Calvin miró a Gaby de un modo extraño, pero no dijo nada. Entraron en la boca. Se encontraron en un estrecho tubo translúcido de fino suelo y ambiente muy enrarecido. El camino era largo.

En el centro del dirigible se hallaba la gran bolsa que Cirocco había visto desde el exterior. Era un material grueso y claro de cien metros de largo por treinta de ancho y el fondo estaba cubierto de madera y hojas pulverizadas. Había pequeños animales en el interior: varios risueños, una selección de especies menores y miles de criaturas de piel lisa más pequeñas que musarañas. Al igual que el resto de animales que habían visto en Temis, éstos no prestaron atención al grupo.

Podían ver el exterior en todas direcciones y comprobaron que ya se hallaban a cierta distancia de la faz del peñasco.

—Si este lugar no es el estómago de Apeadero, ¿qué es, entonces? —preguntó Cirocco.

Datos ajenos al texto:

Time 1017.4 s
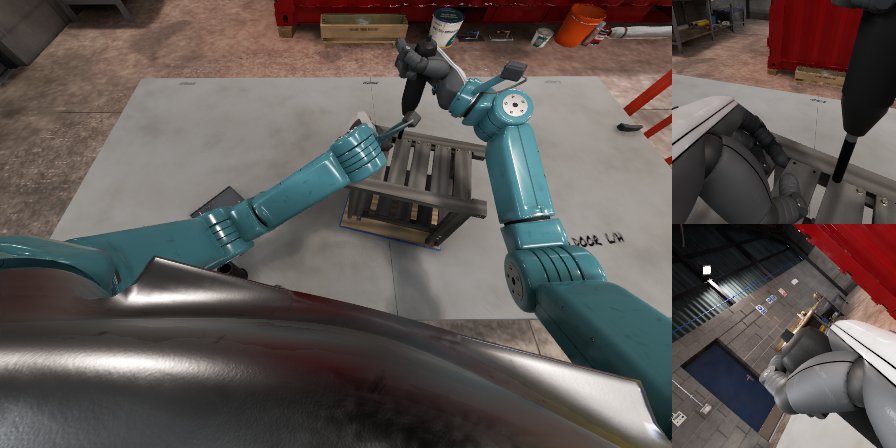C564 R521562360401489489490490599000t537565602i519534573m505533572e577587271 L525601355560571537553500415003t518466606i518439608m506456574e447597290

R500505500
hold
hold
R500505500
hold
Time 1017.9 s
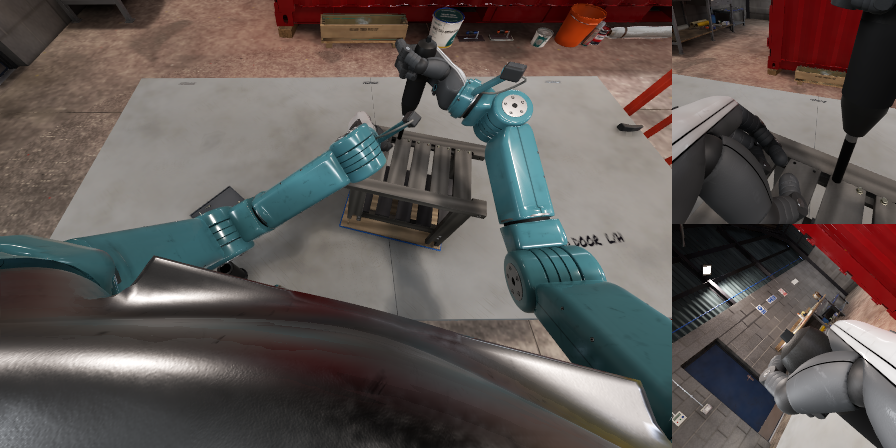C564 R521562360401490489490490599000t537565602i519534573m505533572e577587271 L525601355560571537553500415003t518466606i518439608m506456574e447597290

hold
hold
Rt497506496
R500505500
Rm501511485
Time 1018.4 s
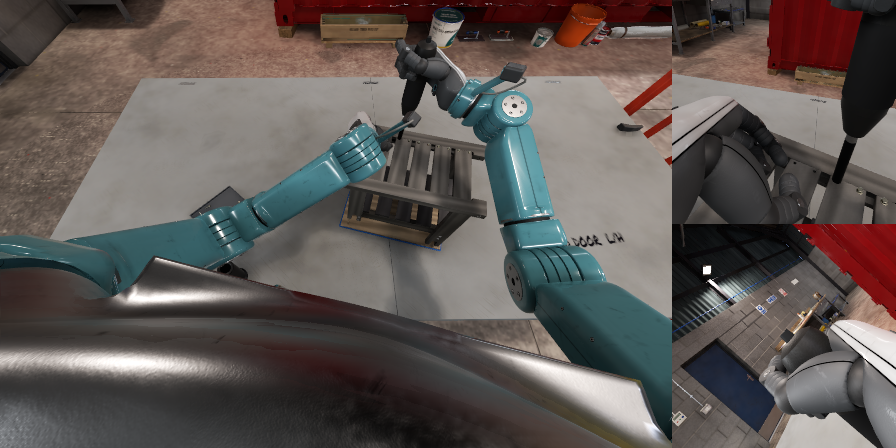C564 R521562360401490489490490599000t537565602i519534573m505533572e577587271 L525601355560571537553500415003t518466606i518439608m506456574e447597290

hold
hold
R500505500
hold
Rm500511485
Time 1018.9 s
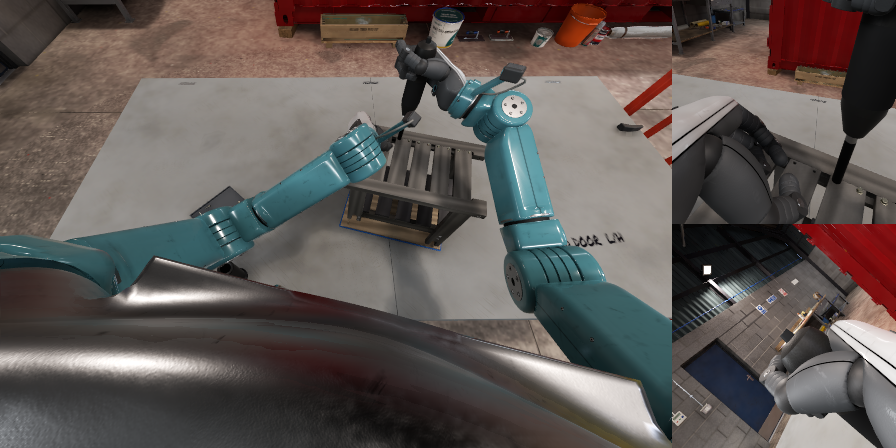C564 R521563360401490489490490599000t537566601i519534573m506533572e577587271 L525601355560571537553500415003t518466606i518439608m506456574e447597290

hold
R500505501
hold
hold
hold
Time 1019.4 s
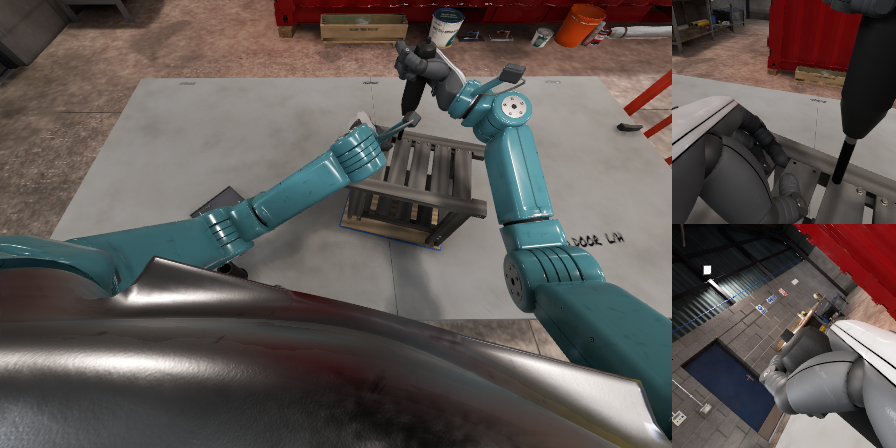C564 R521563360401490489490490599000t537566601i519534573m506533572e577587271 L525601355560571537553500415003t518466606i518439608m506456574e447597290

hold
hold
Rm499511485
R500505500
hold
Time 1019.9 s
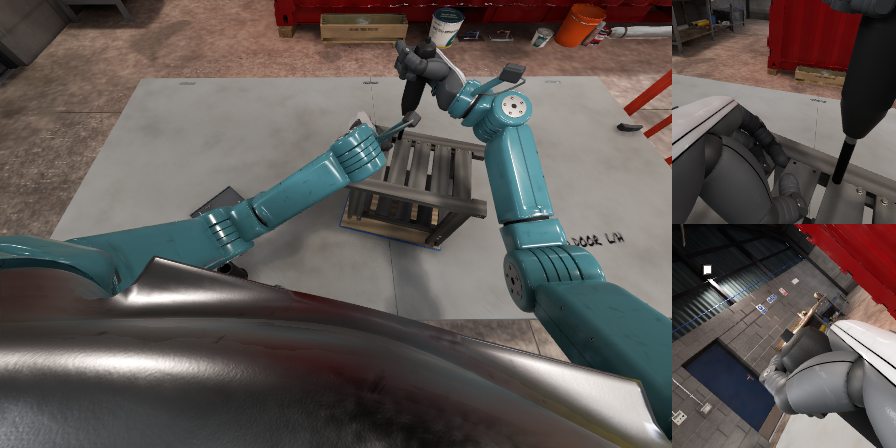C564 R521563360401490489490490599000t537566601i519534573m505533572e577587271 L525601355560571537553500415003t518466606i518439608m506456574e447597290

Calvin pareció desconcertado.

—Nunca dije que no fuera su estómago. Estamos pisando su alimento.

Gaby gimió y trató de regresar corriendo por el camino de entrada. Cirocco la agarró y tiró al suelo. La capitana miró a Calvin.

—Todo va bien —dijo éste—. Apeadero sólo puede digerir con la ayuda de estos animalitos. Come su producto final. Sus jugos digestivos no pueden dañaros más que un té aguado.

—¿Has oído, Gaby? —musitó Cirocco a la oreja de la otra mujer—. Nada nos pasará. Cálmate, cariño.

—S-sí. No os enfadéis conmigo. Estoy asustada.

—Lo sé. Vamos, levántate y ten cuidado. Eso te mantendrá distraída.

Ayudó a Gaby a ponerse en pie y los tres chapotearon hasta la clara pared estomacal. Fue como si anduvieran por un trampolín. Gaby apretó la nariz y manos contra la pared y pasó el resto del recorrido sollozando y mirando fijamente el espacio. Cirocco la dejó a solas y se dirigió hacia Calvin.